Fine-Tuning Text-to-Speech Diffusion Models Using Reinforcement Learning with Human Feedback
This addresses the problem of real-time, high-quality speech synthesis for resource-limited settings, representing an incremental improvement.
They tackled inefficiencies in text-to-speech diffusion models by proposing Diffusion Loss-Guided Policy Optimization (DLPO), an RLHF framework that improved speech quality, achieving UTMOS 3.65 and NISQA 4.02 scores with audio preferred 67% of the time.

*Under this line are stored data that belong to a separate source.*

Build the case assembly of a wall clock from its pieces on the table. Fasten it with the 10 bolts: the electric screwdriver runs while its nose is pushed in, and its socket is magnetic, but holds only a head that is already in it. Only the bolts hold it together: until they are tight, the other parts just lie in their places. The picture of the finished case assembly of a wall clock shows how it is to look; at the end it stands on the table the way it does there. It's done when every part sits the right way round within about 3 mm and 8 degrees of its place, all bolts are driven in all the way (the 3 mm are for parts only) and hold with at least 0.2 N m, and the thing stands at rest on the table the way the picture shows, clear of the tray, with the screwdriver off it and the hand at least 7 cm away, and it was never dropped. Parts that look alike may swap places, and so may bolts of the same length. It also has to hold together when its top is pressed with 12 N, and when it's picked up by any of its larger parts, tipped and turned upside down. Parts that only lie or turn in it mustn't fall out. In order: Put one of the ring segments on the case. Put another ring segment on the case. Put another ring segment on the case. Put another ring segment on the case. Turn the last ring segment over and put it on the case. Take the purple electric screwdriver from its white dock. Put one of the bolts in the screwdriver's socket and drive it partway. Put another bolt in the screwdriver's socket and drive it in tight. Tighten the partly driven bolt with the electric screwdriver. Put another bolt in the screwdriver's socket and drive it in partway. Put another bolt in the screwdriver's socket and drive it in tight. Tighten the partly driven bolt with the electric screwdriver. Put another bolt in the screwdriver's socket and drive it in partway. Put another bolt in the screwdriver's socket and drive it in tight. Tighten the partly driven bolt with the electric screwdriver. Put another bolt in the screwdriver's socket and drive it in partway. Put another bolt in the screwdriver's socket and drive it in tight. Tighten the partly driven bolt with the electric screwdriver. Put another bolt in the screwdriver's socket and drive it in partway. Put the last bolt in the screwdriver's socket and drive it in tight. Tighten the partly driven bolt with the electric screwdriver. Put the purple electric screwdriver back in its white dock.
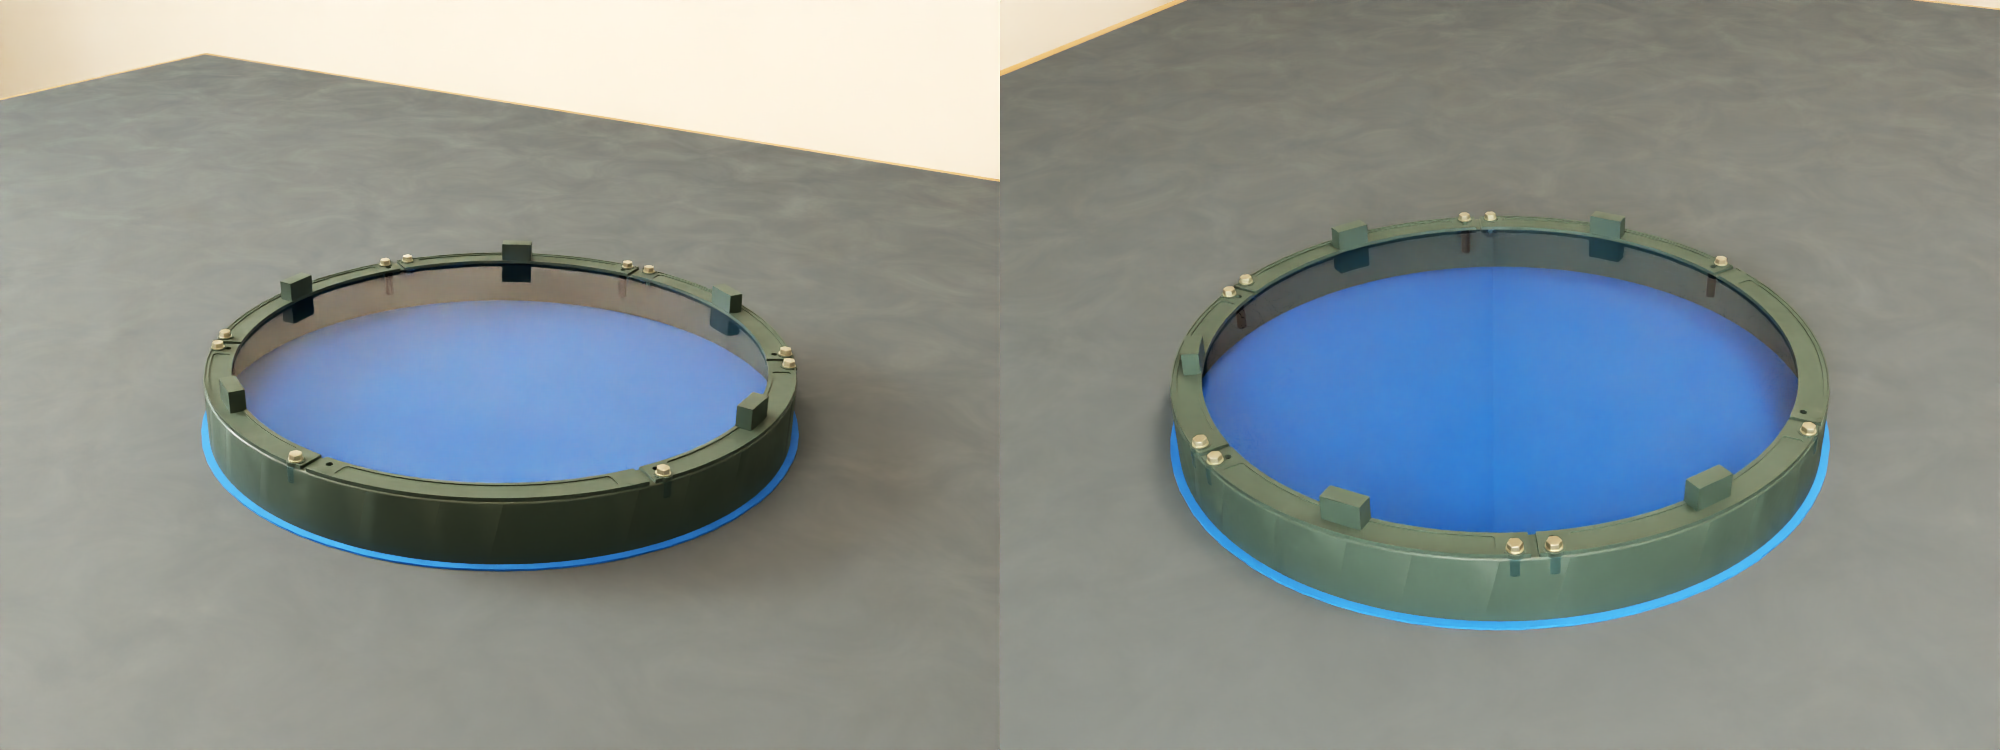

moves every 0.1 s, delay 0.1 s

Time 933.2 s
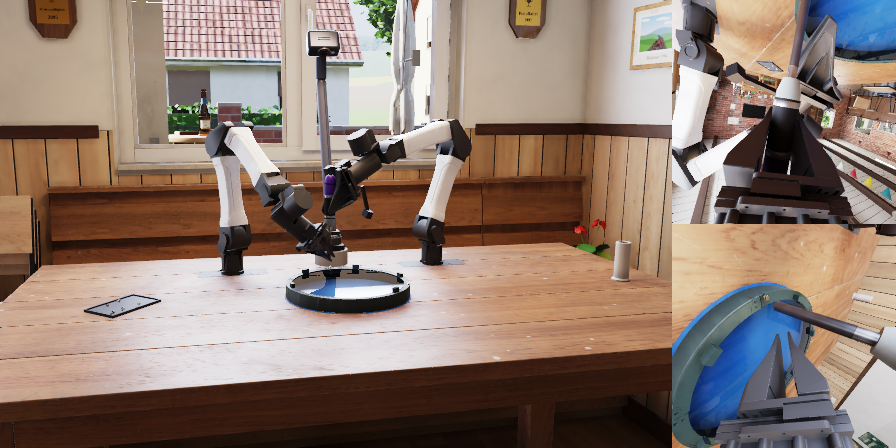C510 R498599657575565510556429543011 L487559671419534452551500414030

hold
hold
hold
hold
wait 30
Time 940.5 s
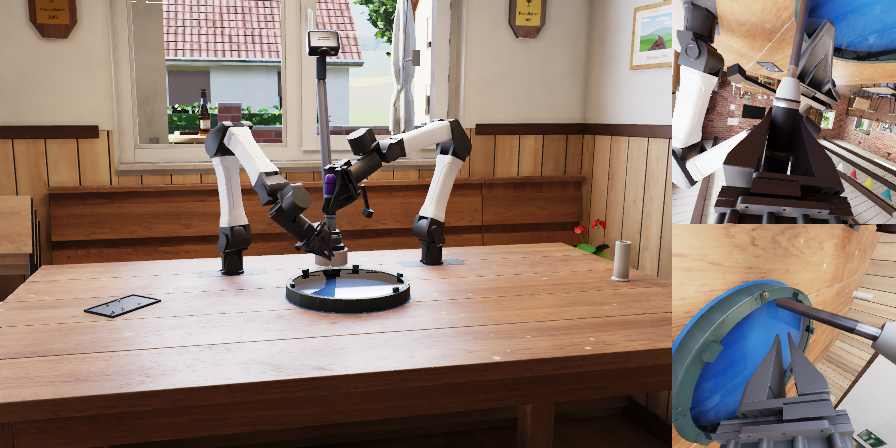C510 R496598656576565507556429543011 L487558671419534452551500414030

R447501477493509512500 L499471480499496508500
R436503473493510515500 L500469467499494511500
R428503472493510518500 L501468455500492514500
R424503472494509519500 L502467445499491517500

Diffusion models produce high-fidelity speech but are inefficient for real-time use due to long denoising steps and challenges in modeling intonation and rhythm. To improve this, we propose Diffusion Loss-Guided Policy Optimization (DLPO), an RLHF framework for TTS diffusion models. DLPO integrates the original training loss into the reward function, preserving generative capabilities while reducing inefficiencies. Using naturalness scores as feedback, DLPO aligns reward optimization with the diffusion model's structure, improving speech quality. We evaluate DLPO on WaveGrad 2, a non-autoregressive diffusion-based TTS model. Results show significant improvements in objective metrics (UTMOS 3.65, NISQA 4.02) and subjective evaluations, with DLPO audio preferred 67\% of the time. These findings demonstrate DLPO's potential for efficient, high-quality diffusion TTS in real-time, resource-limited settings.